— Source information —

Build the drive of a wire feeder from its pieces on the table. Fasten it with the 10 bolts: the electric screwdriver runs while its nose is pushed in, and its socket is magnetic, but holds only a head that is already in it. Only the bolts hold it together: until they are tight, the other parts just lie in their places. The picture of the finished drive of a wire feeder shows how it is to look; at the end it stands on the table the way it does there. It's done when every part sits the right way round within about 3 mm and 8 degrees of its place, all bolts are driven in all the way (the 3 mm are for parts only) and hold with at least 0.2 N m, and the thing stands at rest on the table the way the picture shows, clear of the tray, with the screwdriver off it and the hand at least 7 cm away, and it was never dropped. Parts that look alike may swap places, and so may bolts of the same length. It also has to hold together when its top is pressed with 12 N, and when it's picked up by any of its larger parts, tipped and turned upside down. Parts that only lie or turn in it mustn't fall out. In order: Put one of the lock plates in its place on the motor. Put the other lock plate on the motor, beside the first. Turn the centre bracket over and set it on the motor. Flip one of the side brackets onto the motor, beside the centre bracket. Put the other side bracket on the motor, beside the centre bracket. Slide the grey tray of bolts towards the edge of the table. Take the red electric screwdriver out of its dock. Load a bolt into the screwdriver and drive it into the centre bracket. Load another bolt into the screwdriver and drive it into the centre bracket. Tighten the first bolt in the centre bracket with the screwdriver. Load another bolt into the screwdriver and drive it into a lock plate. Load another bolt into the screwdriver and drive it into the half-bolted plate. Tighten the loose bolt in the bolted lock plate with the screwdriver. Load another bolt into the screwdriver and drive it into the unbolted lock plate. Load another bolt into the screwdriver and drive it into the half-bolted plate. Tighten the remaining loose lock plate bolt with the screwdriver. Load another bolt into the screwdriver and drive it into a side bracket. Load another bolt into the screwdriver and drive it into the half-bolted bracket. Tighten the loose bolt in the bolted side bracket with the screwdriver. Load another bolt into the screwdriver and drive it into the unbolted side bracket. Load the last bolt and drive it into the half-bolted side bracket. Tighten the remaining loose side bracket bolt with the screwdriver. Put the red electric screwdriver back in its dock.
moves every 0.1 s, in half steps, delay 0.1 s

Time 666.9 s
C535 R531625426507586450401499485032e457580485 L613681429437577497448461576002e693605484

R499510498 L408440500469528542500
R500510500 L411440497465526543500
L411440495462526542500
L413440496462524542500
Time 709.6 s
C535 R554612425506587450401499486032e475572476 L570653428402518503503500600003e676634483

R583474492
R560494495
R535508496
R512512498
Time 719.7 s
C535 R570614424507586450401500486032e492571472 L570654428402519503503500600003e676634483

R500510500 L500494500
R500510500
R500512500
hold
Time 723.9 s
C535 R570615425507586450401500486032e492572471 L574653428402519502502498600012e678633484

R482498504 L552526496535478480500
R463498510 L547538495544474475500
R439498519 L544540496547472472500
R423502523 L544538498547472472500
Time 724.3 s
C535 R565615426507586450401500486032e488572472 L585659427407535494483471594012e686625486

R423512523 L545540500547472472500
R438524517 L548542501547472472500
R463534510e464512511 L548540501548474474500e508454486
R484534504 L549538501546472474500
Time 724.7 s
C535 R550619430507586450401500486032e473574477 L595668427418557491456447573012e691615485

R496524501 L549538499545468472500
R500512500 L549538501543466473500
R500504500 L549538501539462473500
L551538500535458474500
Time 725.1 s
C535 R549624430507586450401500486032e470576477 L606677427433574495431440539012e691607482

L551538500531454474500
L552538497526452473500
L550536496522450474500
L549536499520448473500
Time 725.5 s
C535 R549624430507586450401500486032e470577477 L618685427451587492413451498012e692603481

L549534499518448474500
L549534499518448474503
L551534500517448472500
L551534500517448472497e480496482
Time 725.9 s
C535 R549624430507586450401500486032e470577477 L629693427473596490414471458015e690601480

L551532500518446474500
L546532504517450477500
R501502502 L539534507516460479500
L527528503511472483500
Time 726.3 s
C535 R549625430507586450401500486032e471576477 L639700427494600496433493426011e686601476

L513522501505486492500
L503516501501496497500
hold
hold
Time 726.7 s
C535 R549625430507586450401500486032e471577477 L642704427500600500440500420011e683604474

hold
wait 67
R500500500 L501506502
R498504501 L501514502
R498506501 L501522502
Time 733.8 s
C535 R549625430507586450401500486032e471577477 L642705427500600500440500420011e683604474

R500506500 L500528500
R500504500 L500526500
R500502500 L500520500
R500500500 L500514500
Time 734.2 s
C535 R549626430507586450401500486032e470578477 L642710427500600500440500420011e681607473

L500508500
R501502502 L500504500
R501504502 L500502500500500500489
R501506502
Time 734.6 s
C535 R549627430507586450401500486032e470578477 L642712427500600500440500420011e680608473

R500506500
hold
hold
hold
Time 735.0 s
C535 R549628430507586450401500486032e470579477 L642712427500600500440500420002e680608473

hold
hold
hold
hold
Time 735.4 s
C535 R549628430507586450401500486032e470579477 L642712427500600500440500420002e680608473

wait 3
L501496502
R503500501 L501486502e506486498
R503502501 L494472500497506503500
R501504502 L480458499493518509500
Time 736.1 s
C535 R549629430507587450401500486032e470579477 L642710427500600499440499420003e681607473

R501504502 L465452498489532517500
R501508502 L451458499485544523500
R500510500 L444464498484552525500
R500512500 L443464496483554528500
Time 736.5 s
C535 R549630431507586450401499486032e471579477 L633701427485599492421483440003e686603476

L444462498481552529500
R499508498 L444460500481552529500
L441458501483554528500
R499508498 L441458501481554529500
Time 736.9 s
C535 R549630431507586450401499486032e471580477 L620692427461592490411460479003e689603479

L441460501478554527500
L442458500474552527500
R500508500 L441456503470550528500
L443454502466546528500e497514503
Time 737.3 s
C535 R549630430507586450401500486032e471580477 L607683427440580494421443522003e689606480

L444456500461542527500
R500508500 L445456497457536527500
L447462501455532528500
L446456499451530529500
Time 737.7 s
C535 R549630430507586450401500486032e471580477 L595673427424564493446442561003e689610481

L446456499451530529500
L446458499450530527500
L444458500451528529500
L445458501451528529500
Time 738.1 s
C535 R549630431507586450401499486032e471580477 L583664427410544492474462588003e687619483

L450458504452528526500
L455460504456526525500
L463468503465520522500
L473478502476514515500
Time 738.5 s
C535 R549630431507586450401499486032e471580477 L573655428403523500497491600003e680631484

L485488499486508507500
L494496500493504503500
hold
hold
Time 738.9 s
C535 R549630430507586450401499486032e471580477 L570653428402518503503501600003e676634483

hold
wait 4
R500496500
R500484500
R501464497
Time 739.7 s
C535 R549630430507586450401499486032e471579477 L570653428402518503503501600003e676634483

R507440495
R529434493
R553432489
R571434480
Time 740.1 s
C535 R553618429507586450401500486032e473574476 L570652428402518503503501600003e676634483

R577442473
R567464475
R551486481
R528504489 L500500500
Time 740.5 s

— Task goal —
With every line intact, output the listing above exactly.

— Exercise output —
Build the drive of a wire feeder from its pieces on the table. Fasten it with the 10 bolts: the electric screwdriver runs while its nose is pushed in, and its socket is magnetic, but holds only a head that is already in it. Only the bolts hold it together: until they are tight, the other parts just lie in their places. The picture of the finished drive of a wire feeder shows how it is to look; at the end it stands on the table the way it does there. It's done when every part sits the right way round within about 3 mm and 8 degrees of its place, all bolts are driven in all the way (the 3 mm are for parts only) and hold with at least 0.2 N m, and the thing stands at rest on the table the way the picture shows, clear of the tray, with the screwdriver off it and the hand at least 7 cm away, and it was never dropped. Parts that look alike may swap places, and so may bolts of the same length. It also has to hold together when its top is pressed with 12 N, and when it's picked up by any of its larger parts, tipped and turned upside down. Parts that only lie or turn in it mustn't fall out. In order: Put one of the lock plates in its place on the motor. Put the other lock plate on the motor, beside the first. Turn the centre bracket over and set it on the motor. Flip one of the side brackets onto the motor, beside the centre bracket. Put the other side bracket on the motor, beside the centre bracket. Slide the grey tray of bolts towards the edge of the table. Take the red electric screwdriver out of its dock. Load a bolt into the screwdriver and drive it into the centre bracket. Load another bolt into the screwdriver and drive it into the centre bracket. Tighten the first bolt in the centre bracket with the screwdriver. Load another bolt into the screwdriver and drive it into a lock plate. Load another bolt into the screwdriver and drive it into the half-bolted plate. Tighten the loose bolt in the bolted lock plate with the screwdriver. Load another bolt into the screwdriver and drive it into the unbolted lock plate. Load another bolt into the screwdriver and drive it into the half-bolted plate. Tighten the remaining loose lock plate bolt with the screwdriver. Load another bolt into the screwdriver and drive it into a side bracket. Load another bolt into the screwdriver and drive it into the half-bolted bracket. Tighten the loose bolt in the bolted side bracket with the screwdriver. Load another bolt into the screwdriver and drive it into the unbolted side bracket. Load the last bolt and drive it into the half-bolted side bracket. Tighten the remaining loose side bracket bolt with the screwdriver. Put the red electric screwdriver back in its dock.
moves every 0.1 s, in half steps, delay 0.1 s

Time 666.9 s
C535 R531625426507586450401499485032e457580485 L613681429437577497448461576002e693605484

R499510498 L408440500469528542500
R500510500 L411440497465526543500
L411440495462526542500
L413440496462524542500
Time 709.6 s
C535 R554612425506587450401499486032e475572476 L570653428402518503503500600003e676634483

R583474492
R560494495
R535508496
R512512498
Time 719.7 s
C535 R570614424507586450401500486032e492571472 L570654428402519503503500600003e676634483

R500510500 L500494500
R500510500
R500512500
hold
Time 723.9 s
C535 R570615425507586450401500486032e492572471 L574653428402519502502498600012e678633484

R482498504 L552526496535478480500
R463498510 L547538495544474475500
R439498519 L544540496547472472500
R423502523 L544538498547472472500
Time 724.3 s
C535 R565615426507586450401500486032e488572472 L585659427407535494483471594012e686625486

R423512523 L545540500547472472500
R438524517 L548542501547472472500
R463534510e464512511 L548540501548474474500e508454486
R484534504 L549538501546472474500
Time 724.7 s
C535 R550619430507586450401500486032e473574477 L595668427418557491456447573012e691615485

R496524501 L549538499545468472500
R500512500 L549538501543466473500
R500504500 L549538501539462473500
L551538500535458474500
Time 725.1 s
C535 R549624430507586450401500486032e470576477 L606677427433574495431440539012e691607482

L551538500531454474500
L552538497526452473500
L550536496522450474500
L549536499520448473500
Time 725.5 s
C535 R549624430507586450401500486032e470577477 L618685427451587492413451498012e692603481

L549534499518448474500
L549534499518448474503
L551534500517448472500
L551534500517448472497e480496482
Time 725.9 s
C535 R549624430507586450401500486032e470577477 L629693427473596490414471458015e690601480

L551532500518446474500
L546532504517450477500
R501502502 L539534507516460479500
L527528503511472483500
Time 726.3 s
C535 R549625430507586450401500486032e471576477 L639700427494600496433493426011e686601476

L513522501505486492500
L503516501501496497500
hold
hold
Time 726.7 s
C535 R549625430507586450401500486032e471577477 L642704427500600500440500420011e683604474

hold
wait 67
R500500500 L501506502
R498504501 L501514502
R498506501 L501522502
Time 733.8 s
C535 R549625430507586450401500486032e471577477 L642705427500600500440500420011e683604474

R500506500 L500528500
R500504500 L500526500
R500502500 L500520500
R500500500 L500514500
Time 734.2 s
C535 R549626430507586450401500486032e470578477 L642710427500600500440500420011e681607473

L500508500
R501502502 L500504500
R501504502 L500502500500500500489
R501506502
Time 734.6 s
C535 R549627430507586450401500486032e470578477 L642712427500600500440500420011e680608473

R500506500
hold
hold
hold
Time 735.0 s
C535 R549628430507586450401500486032e470579477 L642712427500600500440500420002e680608473

hold
hold
hold
hold
Time 735.4 s
C535 R549628430507586450401500486032e470579477 L642712427500600500440500420002e680608473

wait 3
L501496502
R503500501 L501486502e506486498
R503502501 L494472500497506503500
R501504502 L480458499493518509500
Time 736.1 s
C535 R549629430507587450401500486032e470579477 L642710427500600499440499420003e681607473

R501504502 L465452498489532517500
R501508502 L451458499485544523500
R500510500 L444464498484552525500
R500512500 L443464496483554528500
Time 736.5 s
C535 R549630431507586450401499486032e471579477 L633701427485599492421483440003e686603476

L444462498481552529500
R499508498 L444460500481552529500
L441458501483554528500
R499508498 L441458501481554529500
Time 736.9 s
C535 R549630431507586450401499486032e471580477 L620692427461592490411460479003e689603479

L441460501478554527500
L442458500474552527500
R500508500 L441456503470550528500
L443454502466546528500e497514503
Time 737.3 s
C535 R549630430507586450401500486032e471580477 L607683427440580494421443522003e689606480

L444456500461542527500
R500508500 L445456497457536527500
L447462501455532528500
L446456499451530529500
Time 737.7 s
C535 R549630430507586450401500486032e471580477 L595673427424564493446442561003e689610481

L446456499451530529500
L446458499450530527500
L444458500451528529500
L445458501451528529500
Time 738.1 s
C535 R549630431507586450401499486032e471580477 L583664427410544492474462588003e687619483

L450458504452528526500
L455460504456526525500
L463468503465520522500
L473478502476514515500
Time 738.5 s
C535 R549630431507586450401499486032e471580477 L573655428403523500497491600003e680631484

L485488499486508507500
L494496500493504503500
hold
hold
Time 738.9 s
C535 R549630430507586450401499486032e471580477 L570653428402518503503501600003e676634483

hold
wait 4
R500496500
R500484500
R501464497
Time 739.7 s
C535 R549630430507586450401499486032e471579477 L570653428402518503503501600003e676634483

R507440495
R529434493
R553432489
R571434480
Time 740.1 s
C535 R553618429507586450401500486032e473574476 L570652428402518503503501600003e676634483

R577442473
R567464475
R551486481
R528504489 L500500500
Time 740.5 s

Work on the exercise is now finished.